When the trade deadline rolled around in 2021, the Astros were a good team with some weakness. Their offense was solid, their defense was good, their starting pitching was good enough, but their bullpen was weak.
After the 2022 season and the beginning of 2023, it's hard to remember a time where the Astros bullpen needed help, but in 2021, they did.
General Manager James Click made a series of deals at the deadline to upgrade their bullpen, with multiple of the players they acquired still contributing.
The Astros landed Phil Maton (and top prospect Yainer Diaz) for Myles Straw. Maton has peaked in Houston, posting a 3.46 ERA and a 1.18 WHIP. He's been especially dominant this season, currently holding a 0.77 ERA.
They sent Abraham Toro and Joe Smith to Seattle for Kendall Graveman and Rafael Montero. Toro hasn't panned out in any way for Seattle. Graveman posted a 3.13 ERA in Houston and got some big outs in October, posting a 1.64 playoff ERA.
Montero has struggled this year, but the Astros don't win the World Series without him last year. He was lights out in the regular season and in October. Bad start to this year or not, there is some hope his luck evens out and he finds his 2022 form again.
Both of those trades are huge wins in hindsight. The Astros definitely wish they had their third deal of the day back.
The Astros acquired Yimi Garcia from the Marlins in exchange of DFA'd reliever Austin Pruitt and outfield prospect Bryan De La Cruz. Garcia made 23 regular season appearances in Houston, posting a sky-high 5.48 ERA. He was even worse in October, throwing nine innings and posting a 7.00 ERA.
While the loss of Pruitt means nothing, Houston received very poor production in exchange of De La Cruz. At the time of the trade, De La Cruz was hitting .324 with an .880 OPS in Sugar Land. In a depleted farm system at the time, was one of their top hitting prospects.
Since arriving in Miami, he's been a great hitter, posting a .276 career batting average and a .758 OPS. Through 46 games this season, he's been even better. Through Wednesday's games, De La Cruz is hitting .297 with a .791 OPS. Over the last two weeks, De La Cruz is hitting .409 with a 1.207 OPS.

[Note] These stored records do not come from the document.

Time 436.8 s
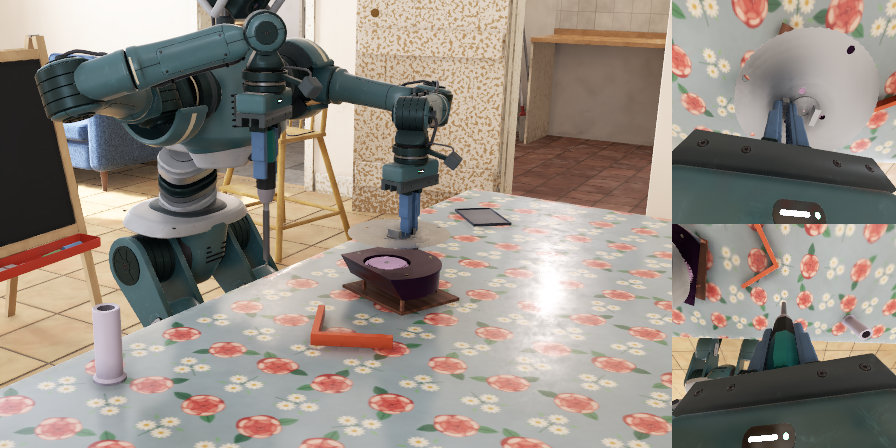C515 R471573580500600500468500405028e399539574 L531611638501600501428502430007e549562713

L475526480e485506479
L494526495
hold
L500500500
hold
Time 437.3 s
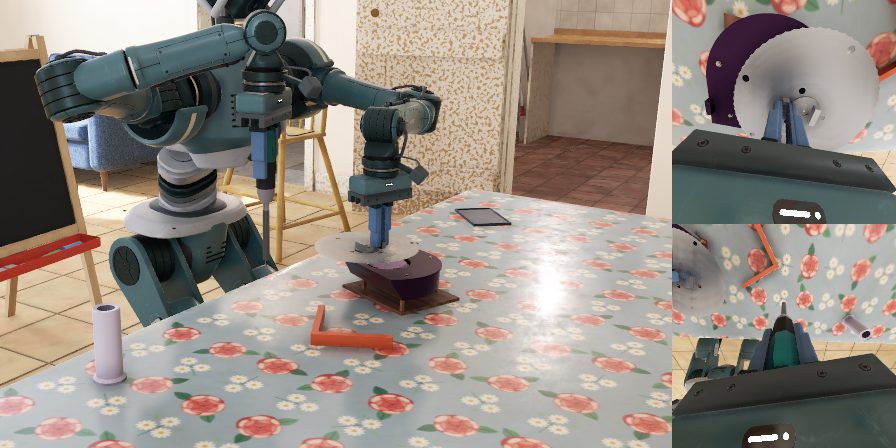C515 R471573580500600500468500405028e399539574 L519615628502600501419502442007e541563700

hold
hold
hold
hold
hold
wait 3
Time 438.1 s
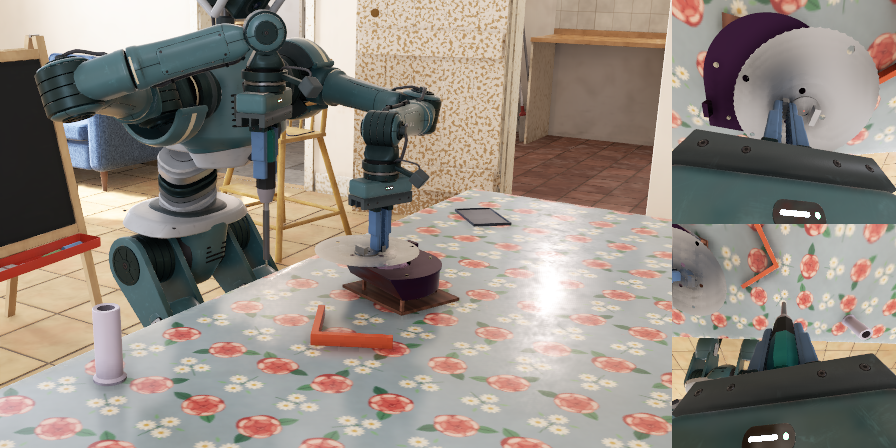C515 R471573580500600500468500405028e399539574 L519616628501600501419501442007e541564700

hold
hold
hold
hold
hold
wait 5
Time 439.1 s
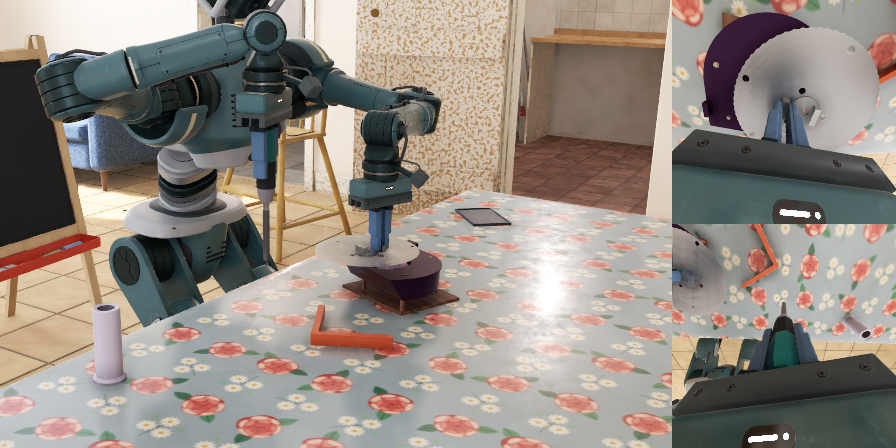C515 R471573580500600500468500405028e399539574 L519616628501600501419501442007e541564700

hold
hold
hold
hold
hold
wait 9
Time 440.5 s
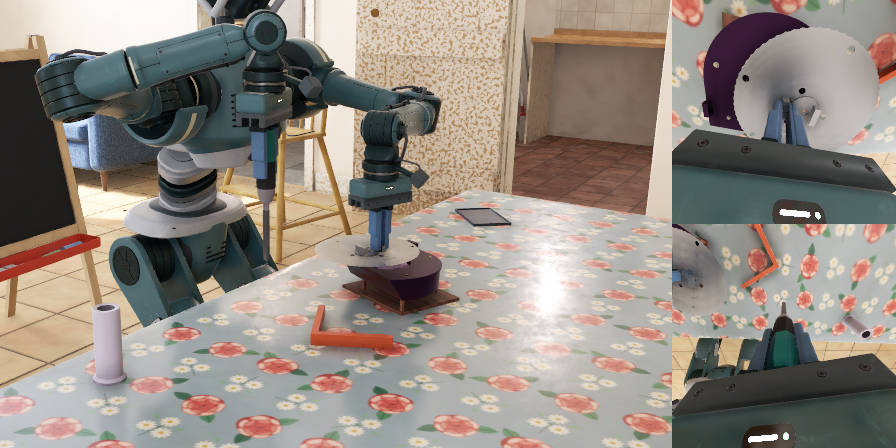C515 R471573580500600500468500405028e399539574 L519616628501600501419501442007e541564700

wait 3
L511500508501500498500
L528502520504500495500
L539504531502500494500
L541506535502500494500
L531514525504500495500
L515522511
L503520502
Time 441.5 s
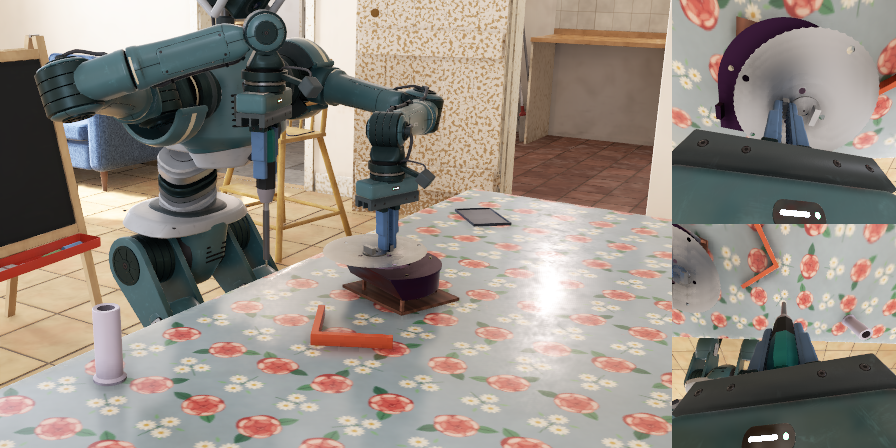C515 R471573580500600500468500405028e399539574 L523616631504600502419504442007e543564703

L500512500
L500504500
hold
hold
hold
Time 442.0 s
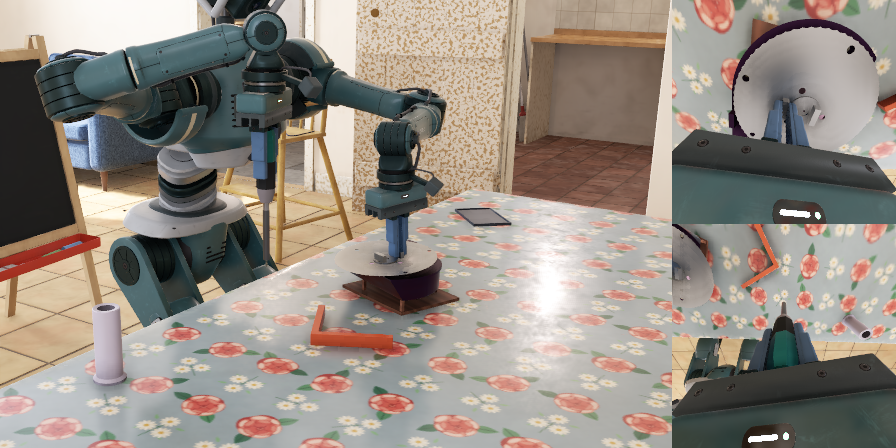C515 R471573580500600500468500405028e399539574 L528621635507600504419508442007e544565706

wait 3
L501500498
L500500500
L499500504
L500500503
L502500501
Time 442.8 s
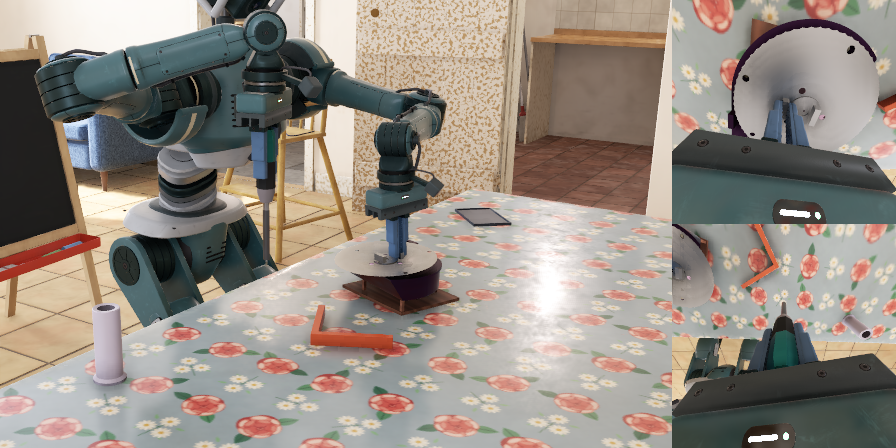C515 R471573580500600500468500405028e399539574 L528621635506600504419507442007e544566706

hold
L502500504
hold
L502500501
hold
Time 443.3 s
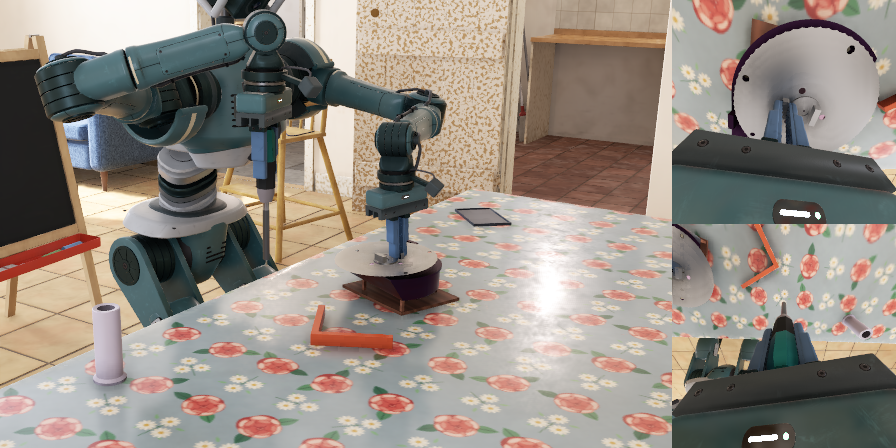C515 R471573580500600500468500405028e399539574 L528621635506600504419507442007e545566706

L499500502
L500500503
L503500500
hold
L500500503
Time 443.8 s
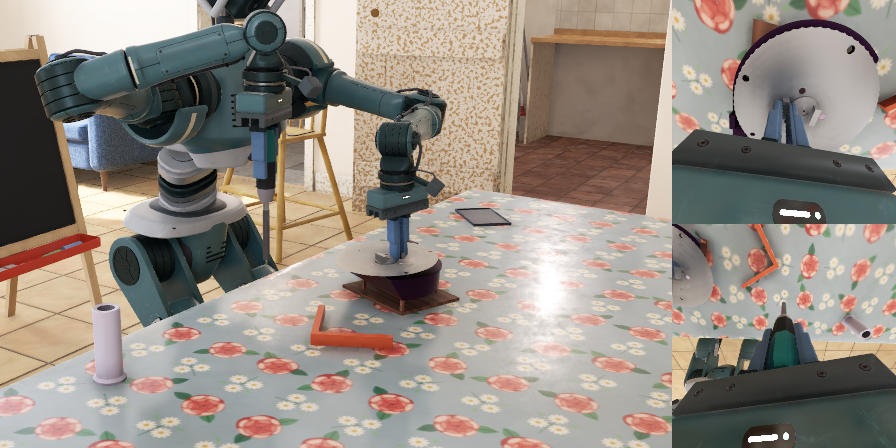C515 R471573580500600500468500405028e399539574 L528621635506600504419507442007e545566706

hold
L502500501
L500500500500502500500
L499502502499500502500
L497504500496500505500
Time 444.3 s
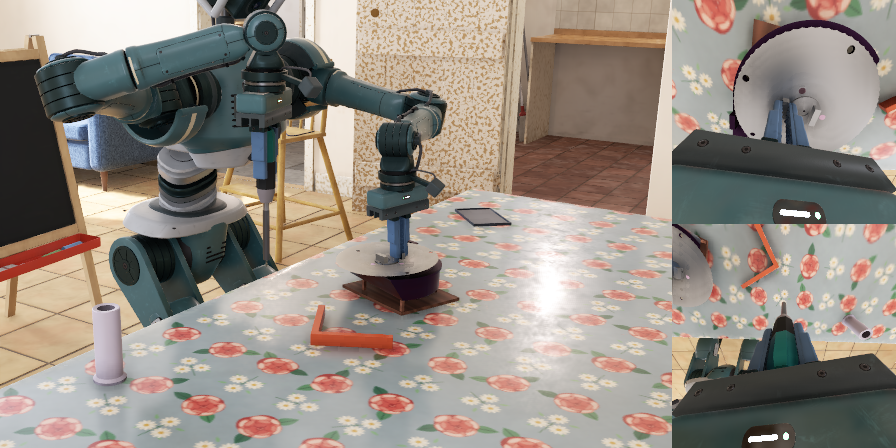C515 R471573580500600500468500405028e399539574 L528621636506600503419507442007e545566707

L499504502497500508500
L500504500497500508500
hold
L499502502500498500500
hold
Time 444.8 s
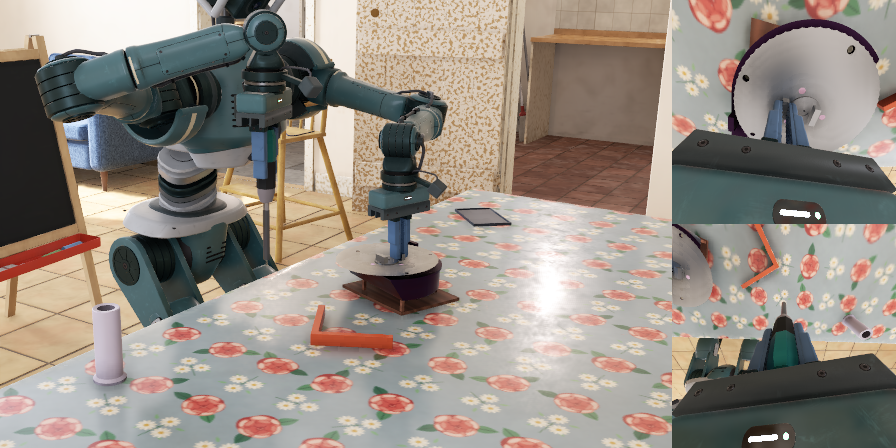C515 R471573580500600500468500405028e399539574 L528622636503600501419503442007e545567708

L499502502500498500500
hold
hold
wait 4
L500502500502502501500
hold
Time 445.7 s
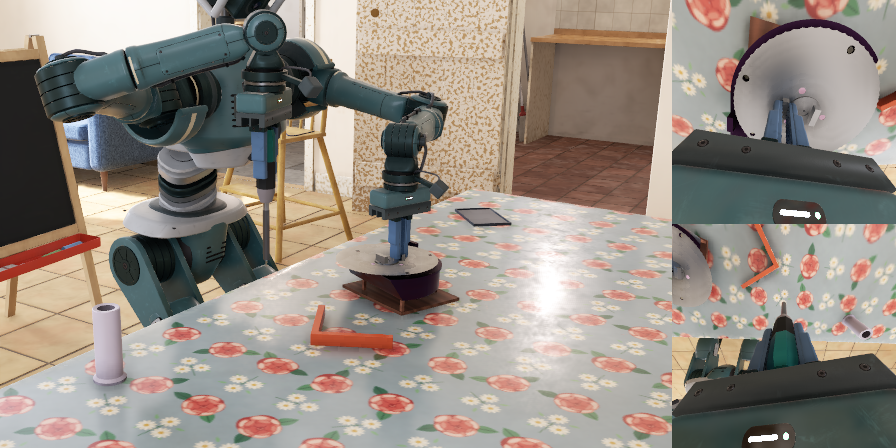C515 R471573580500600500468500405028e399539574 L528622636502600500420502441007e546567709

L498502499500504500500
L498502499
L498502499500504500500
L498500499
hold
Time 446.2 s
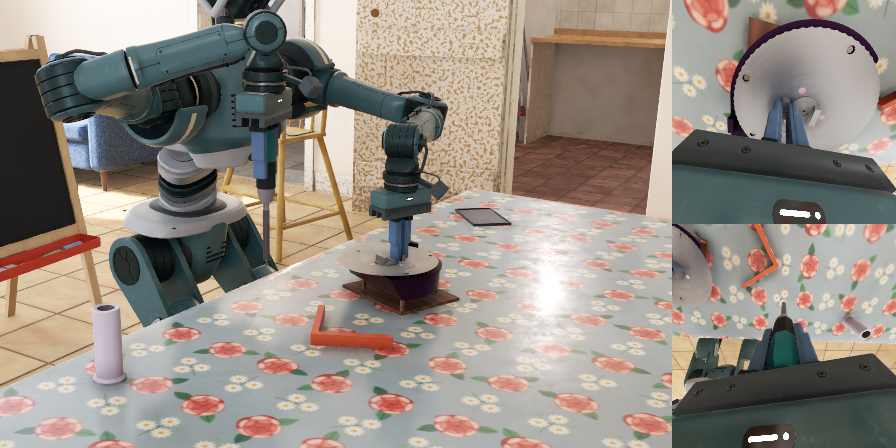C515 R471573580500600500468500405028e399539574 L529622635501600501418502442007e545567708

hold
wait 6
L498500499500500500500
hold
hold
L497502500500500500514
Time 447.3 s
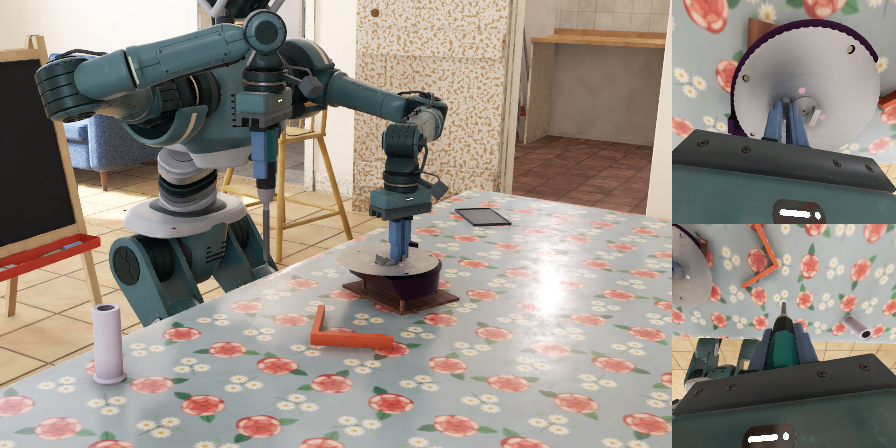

With Michael Brantley still not back from injury, Yordan Alvarez primarily playing DH, and Dusty Baker reluctant to play both Chas McCormick and Yainer Diaz, Houston sure could use De La Cruz as their left fielder and DH when Yordan plays the field.
Houston has penciled Corey Julks into their lineup 34 times, and while the hometown hero is a great story, he has been a net-negative. He's been worth -0.1 bWAR and has a below-average .663 OPS. Julks has drawn only three walks to 37 strikeouts.
According to Statcast, Julks is in the first percentile of wxOBA and walk rate, ninth percentile of xSLG, 13th percentile in strikeout rate, 20th percentile in average exit velocity, 24th percentile in xBA and 33rd percentile in hard hit-rate.
De La Cruz has been a well above-average hitter with regard to the quality of contact he makes.
According to Statcast, he sits in the 84th pecentile in xBA, 82nd percentile in average exit velocity, 64th percentile in hard hit rate, 55th percentile in xSLG and 51st in xwOBA. He actually finished last season 96th percentile in xBA, 94th percentile in xSLG and 90th in xwOBA.
De La Cruz is a hitter through and through. With Houston's struggling offense (24th in team OPS and 17th in runs per game), they could use an injection of life in their lineup. Bryan De La Cruz is exactly what they are missing.
While the Astros win most trades they've participated in, this is one they sure wish they could have back.